The exhibit “Sacred Ground: Excavating Black History at Ithaca’s Freedom Church” has won a preservation award from Historic Ithaca for its public contribution to scholarship in local archaeology and community history, according to Historic Ithaca.
The exhibit, which opened June 19, highlights findings from a four-year archaeological excavation of Ithaca’s St. James A.M.E. Zion Church conducted by Cornell faculty, students and Ithaca school children from 2021–2024. The exhibit will remain on display until Dec. 31 at The History Center in Tompkins County, 110 N. Tioga St. in Ithaca.
Exhibit organizers will be recognized at Historic Ithaca’s annual awards ceremony at 5:30 p.m., Sept. 18, at Argos Warehouse.
“To my mind, the excavations at St. James and the Sacred Ground exhibit are a way of bringing home to the Ithaca community all the history that lies beneath our feet,” said Adam T. Smith, Distinguished Professor of Arts and Sciences in Anthropology in the College of Arts & Sciences and co-curator of the exhibit, along with Cindy Kjellander-Cantu of the History Center and Arnav Tandon, masters student in archaeology. “Preservation is not only about restoration – it is also about exploration. The more we actively work to understand the past, the better we understand how we came to be who we are in the present. By exploring Ithaca’s past, Sacred Ground also sets out a vision for our future."

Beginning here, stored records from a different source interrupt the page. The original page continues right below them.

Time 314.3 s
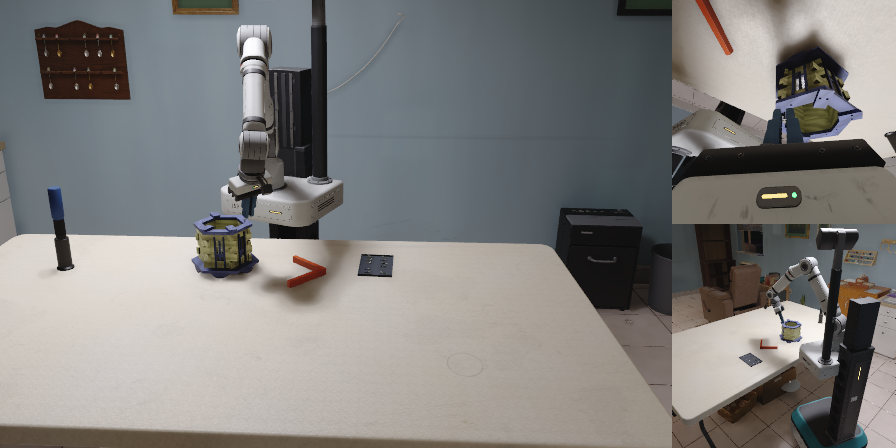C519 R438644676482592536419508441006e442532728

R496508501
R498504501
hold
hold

Every year, Historic Ithaca presents awards for sensitive restoration and preservation projects within Tompkins County, said Christine O’Malley, Historic Ithaca’s preservation services director. Although most of the awards go to buildings, preservation efforts and creative projects of other types are often honored, O’Malley said. This year, in addition to the “Sacred Ground” exhibit, two books are being honored, as well as a barn rehabilitation, an addition to an historic building, two infill projects in historic districts and a full rehabilitation of an historic house.
“The Sacred Ground exhibition documents research that enhances our knowledge of this historic church and contributes to its preservation history,” O’Malley said.
St. James A.M.E. Church is on the National Register of Historic Places. Founded in 1833, the church was Ithaca’s most important Underground Railroad station and hosted numerous dignitaries including Frederick Douglass, Harriet Tubman and W.E.B. Du Bois. It is the oldest A.M.E. Zion church in the world still in use and is believed to be the oldest religious structure in Ithaca.

The History Center exhibit includes many artifacts that help to tell the church’s story, including glass objects, textiles, coins and toys. A display of maps from the 19th and 20th centuries shows how the south side of Ithaca developed around the church while materials from Cornell’s Tree Ring Laboratory detail the construction history of the church itself.
“The exhibit at the History Center will invite people to connect in new ways with our historic town and amplify the underrepresented story of the St. James A.M.E. Zion Church and the Underground Railroad in our area of New York,” said Lori Khatchadourian, associate professor of Near Eastern studies and anthropology (A&S), who co-directed the excavations.
Smith said that he and the other organizers have been gratified by feedback from exhibit visitors. “A different sense of the past emerges when you don’t just read about it but see it right in front of you,” he said. “The objects recovered from St. James are for the most part quite small. But they can tell big stories.”